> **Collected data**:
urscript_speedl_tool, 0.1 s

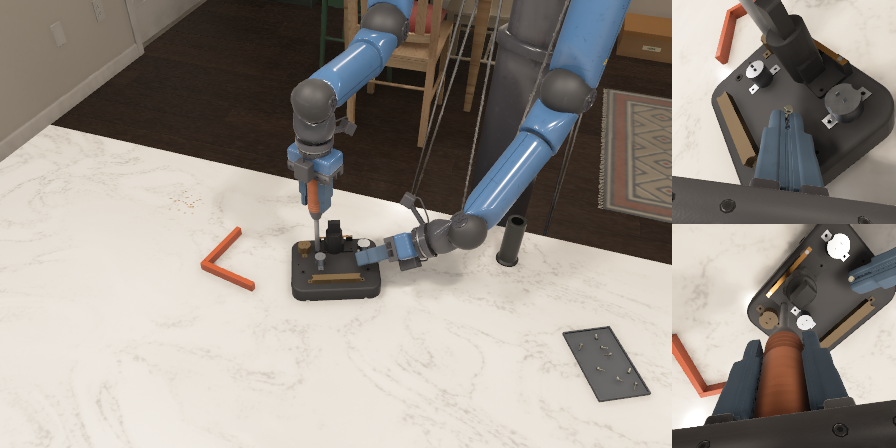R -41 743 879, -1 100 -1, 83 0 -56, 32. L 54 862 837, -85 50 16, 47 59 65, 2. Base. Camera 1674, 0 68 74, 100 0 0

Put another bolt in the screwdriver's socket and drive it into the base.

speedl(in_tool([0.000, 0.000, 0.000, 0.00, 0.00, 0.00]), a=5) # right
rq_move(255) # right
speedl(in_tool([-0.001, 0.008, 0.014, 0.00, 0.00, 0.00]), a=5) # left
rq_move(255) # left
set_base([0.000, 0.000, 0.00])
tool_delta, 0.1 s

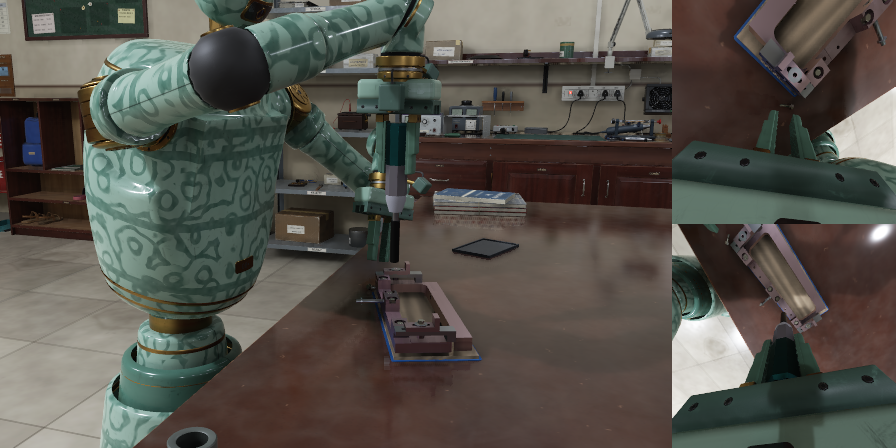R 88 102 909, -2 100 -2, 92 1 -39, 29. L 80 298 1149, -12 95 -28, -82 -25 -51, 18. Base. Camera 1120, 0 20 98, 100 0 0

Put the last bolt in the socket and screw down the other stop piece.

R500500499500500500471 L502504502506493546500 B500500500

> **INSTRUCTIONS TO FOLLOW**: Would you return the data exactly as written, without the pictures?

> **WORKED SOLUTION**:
urscript_speedl_tool, 0.1 s

R -41 743 879, -1 100 -1, 83 0 -56, 32. L 54 862 837, -85 50 16, 47 59 65, 2. Base. Camera 1674, 0 68 74, 100 0 0

Put another bolt in the screwdriver's socket and drive it into the base.

speedl(in_tool([0.000, 0.000, 0.000, 0.00, 0.00, 0.00]), a=5) # right
rq_move(255) # right
speedl(in_tool([-0.001, 0.008, 0.014, 0.00, 0.00, 0.00]), a=5) # left
rq_move(255) # left
set_base([0.000, 0.000, 0.00])
tool_delta, 0.1 s

R 88 102 909, -2 100 -2, 92 1 -39, 29. L 80 298 1149, -12 95 -28, -82 -25 -51, 18. Base. Camera 1120, 0 20 98, 100 0 0

Put the last bolt in the socket and screw down the other stop piece.

R500500499500500500471 L502504502506493546500 B500500500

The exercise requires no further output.